A bordo.

Todo lo que usted puede leer es fruto de la imaginación , mía y de muchas personas qúé un dia me contaron.

viernes, 21 de octubre de 2011

Cartas desde mi balcón. 13.


Con un mes de retraso ha llegado el otoño a mi balcón. Bajo el termómetro de golpe cinco grados y un aire fresco se apodero de mis brazos, recordé que por seis veces me propuse buscar la ropa ya del tiempo que llegaba pero esta desgana también otoñal lo impidió. Llega el tiempo de la nostalgia, que no es tristeza ni melancolía. Para mí la nostalgia del otoño es como una inmensa red de cazar mariposas, esas mariposas de colores que son nuestros recuerdos agradables y cariñosos. Siguen revoloteando por nuestro presente, negándose a dejarse encolar y ser pegadas en una página del álbum de nuestra vida. Se resisten con acierto, porque las más de las veces se produce un milagro. Vuelven a ser crisálidas y otra vez una espléndida mariposa con colores redivivos.
Al cruzar la calle me asaltan esos recuerdos, grupos de niños de la mano de sus padres, abuelos o hermanos mayores, con sus mochilas repletas de libros, con su algarabía de risas y mohines de enfado. Me recuerda mis tiempos, los lápices de colorear, las gomas de borrar, aquellos mapas de países lejanos, mis canicas. Y porqué no mi señorita de francés y su falda de “patitas de gallo”, origen de mis sofocos en la pre adolescencia. En esto consiste la nostalgia es reabrir este álbum de colores, olores, sensaciones. Esas pequeñas cosas que cantaba Serrat.
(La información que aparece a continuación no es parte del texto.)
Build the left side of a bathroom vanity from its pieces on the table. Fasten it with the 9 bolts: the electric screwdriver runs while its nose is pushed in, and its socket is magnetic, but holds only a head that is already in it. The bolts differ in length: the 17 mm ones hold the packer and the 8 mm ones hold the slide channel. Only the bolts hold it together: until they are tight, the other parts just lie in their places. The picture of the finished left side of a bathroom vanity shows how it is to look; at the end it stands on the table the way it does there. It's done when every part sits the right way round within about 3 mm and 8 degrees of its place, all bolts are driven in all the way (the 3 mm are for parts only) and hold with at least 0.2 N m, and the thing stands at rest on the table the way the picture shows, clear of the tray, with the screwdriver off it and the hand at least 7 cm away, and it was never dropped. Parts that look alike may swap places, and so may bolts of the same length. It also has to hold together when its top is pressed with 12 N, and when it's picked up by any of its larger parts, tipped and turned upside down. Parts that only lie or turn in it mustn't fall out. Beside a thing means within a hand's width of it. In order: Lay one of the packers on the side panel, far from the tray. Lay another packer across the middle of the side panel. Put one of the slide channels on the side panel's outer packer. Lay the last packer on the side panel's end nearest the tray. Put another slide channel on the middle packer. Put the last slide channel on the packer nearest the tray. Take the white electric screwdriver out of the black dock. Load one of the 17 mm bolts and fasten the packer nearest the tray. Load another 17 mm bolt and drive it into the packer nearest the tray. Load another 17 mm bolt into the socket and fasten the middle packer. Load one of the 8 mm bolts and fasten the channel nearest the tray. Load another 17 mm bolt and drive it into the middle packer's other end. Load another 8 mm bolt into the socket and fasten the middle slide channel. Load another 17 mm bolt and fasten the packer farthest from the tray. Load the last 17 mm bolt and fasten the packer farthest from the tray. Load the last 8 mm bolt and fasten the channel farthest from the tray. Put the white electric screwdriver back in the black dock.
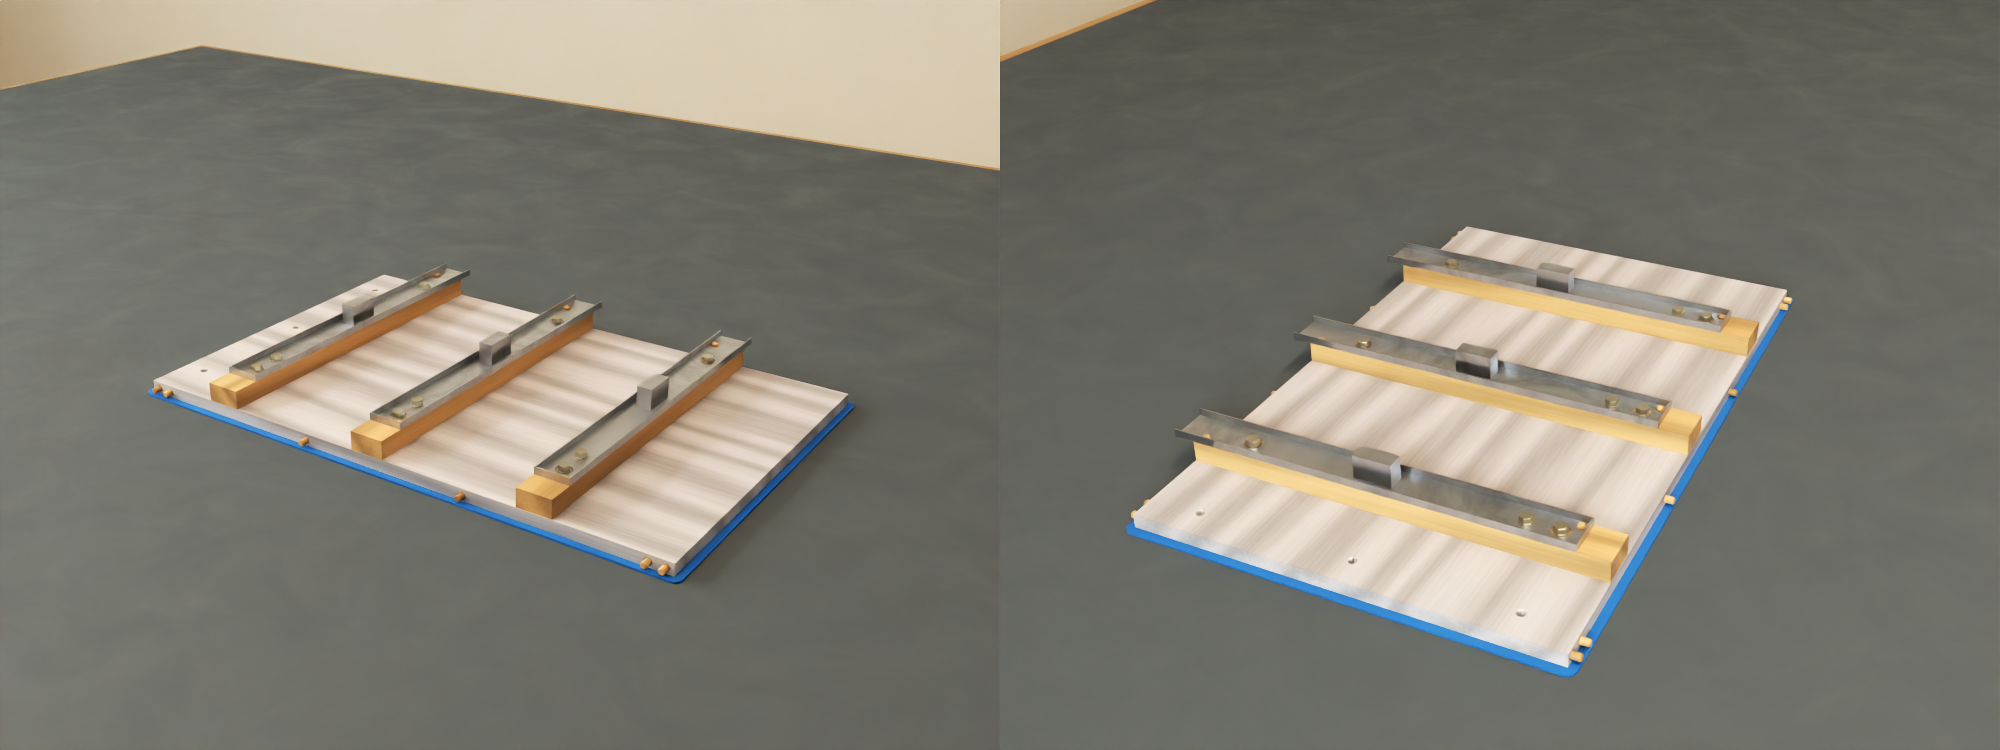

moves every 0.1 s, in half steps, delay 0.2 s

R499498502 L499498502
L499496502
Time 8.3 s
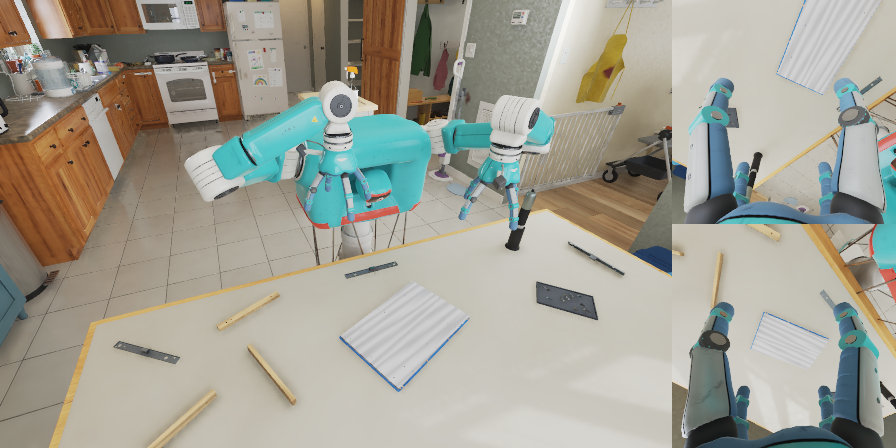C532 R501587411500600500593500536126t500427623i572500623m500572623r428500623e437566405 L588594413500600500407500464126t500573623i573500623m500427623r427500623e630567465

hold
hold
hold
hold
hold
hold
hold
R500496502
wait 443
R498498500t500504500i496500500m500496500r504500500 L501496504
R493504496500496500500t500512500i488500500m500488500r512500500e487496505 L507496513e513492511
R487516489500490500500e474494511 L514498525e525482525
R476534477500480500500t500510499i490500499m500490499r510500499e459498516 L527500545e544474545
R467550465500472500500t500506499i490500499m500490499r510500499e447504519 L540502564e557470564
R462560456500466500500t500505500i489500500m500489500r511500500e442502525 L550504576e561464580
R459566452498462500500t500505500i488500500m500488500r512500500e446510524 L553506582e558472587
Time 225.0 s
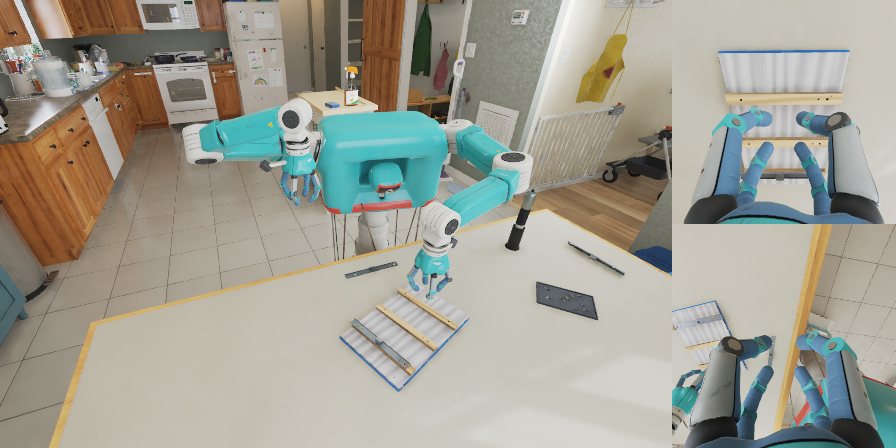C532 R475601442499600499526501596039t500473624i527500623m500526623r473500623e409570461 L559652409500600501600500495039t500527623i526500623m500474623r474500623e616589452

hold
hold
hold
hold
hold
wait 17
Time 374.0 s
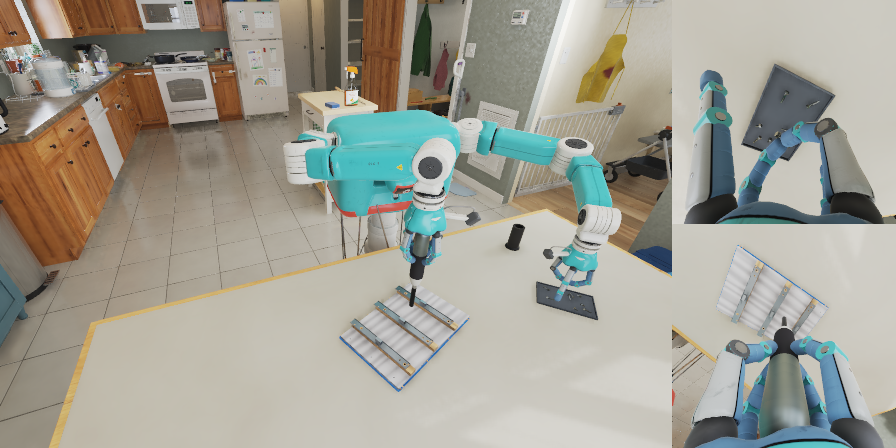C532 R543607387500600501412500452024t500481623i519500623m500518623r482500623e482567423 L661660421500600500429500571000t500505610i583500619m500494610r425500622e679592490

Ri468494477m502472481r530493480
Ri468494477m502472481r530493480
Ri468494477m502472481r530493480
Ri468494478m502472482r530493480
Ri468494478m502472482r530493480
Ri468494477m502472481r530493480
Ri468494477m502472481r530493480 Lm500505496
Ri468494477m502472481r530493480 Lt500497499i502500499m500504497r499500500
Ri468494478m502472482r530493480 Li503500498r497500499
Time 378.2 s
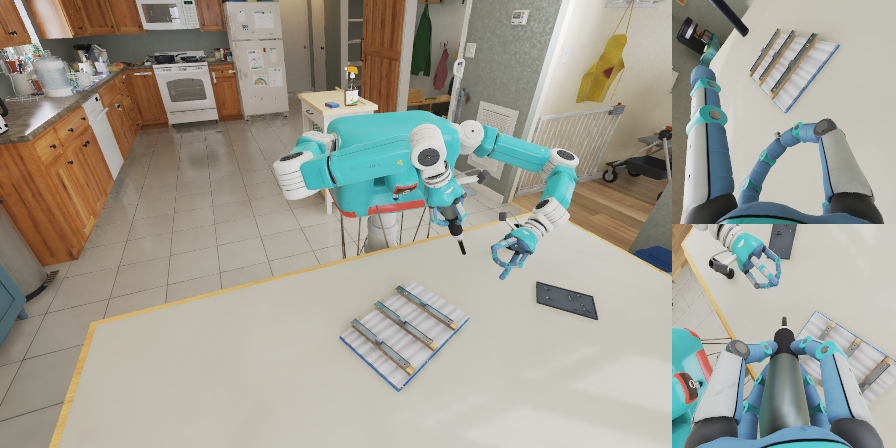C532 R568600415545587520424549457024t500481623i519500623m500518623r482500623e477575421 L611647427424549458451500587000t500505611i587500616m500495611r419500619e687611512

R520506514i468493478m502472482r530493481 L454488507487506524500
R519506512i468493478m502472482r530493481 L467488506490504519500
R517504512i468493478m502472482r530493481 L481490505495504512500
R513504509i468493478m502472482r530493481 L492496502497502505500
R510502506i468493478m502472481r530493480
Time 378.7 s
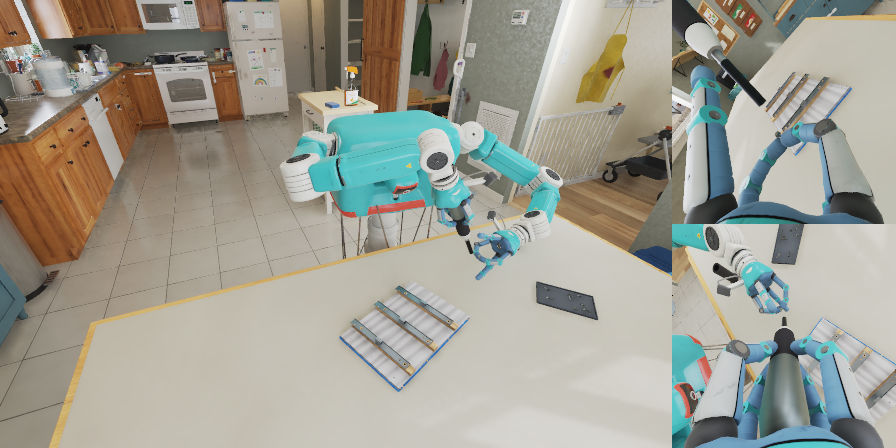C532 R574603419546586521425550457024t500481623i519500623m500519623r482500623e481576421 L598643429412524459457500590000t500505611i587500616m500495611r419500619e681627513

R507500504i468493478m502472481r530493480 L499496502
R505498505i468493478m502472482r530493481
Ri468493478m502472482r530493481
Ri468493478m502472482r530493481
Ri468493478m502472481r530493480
Que no son tristes si se vivieron intensamente en su momento.
Es otoño para muchas cosas, como la savia de los arboles en ese paseo por el parque que di antes de ayer, siento el amor como perezoso, parado y remolón por mis adentros. Se ha vuelto sensiblero, protestón, se le nota que tiene ganas de descansar después de estaciones calurosas. Por ahí deambula poniendo y quitando mariposas de esas que hablaba.
Cae en mis manos una estampa de un tren de vapor, ese viaje eterno en el que todos andamos inmerso y que es vivir. Nos asomamos a la ventanilla, vagamos por sus pasillos, asentimos o sonreímos a nuestros acompañantes y nos dejamos llevar por una dulce indolencia a la espera de nuestro destino. Entre medio vendrán otras estaciones, invierno y de nuevo primavera, quiero mirarlas con los ojos de esos colegiales, con los míos cuando observaba aquellos mapas de países lejanos. Aun me quedan miles de mariposas que reunir.

3 comentarios:

SUREANDO dijo...

Andamos de trenes los dos hoy....

Evocadora entrada Capitán.

Capitán Smith dijo...

Pues veo que si Beatriz, en mi caso es la nostalgia. Besos

Abril dijo...

Está lindo el texto..la imagen también. Me gusta.